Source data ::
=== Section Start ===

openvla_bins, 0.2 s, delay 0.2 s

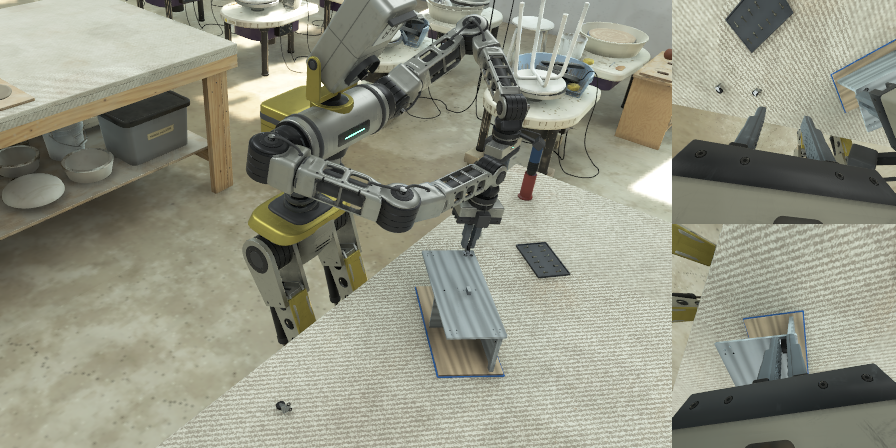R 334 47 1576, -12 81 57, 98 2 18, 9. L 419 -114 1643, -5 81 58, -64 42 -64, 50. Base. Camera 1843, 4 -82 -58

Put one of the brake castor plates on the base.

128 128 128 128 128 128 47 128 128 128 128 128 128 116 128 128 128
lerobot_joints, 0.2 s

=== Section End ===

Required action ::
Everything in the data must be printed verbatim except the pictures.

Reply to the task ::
openvla_bins, 0.2 s, delay 0.2 s

R 334 47 1576, -12 81 57, 98 2 18, 9. L 419 -114 1643, -5 81 58, -64 42 -64, 50. Base. Camera 1843, 4 -82 -58

Put one of the brake castor plates on the base.

128 128 128 128 128 128 47 128 128 128 128 128 128 116 128 128 128
lerobot_joints, 0.2 s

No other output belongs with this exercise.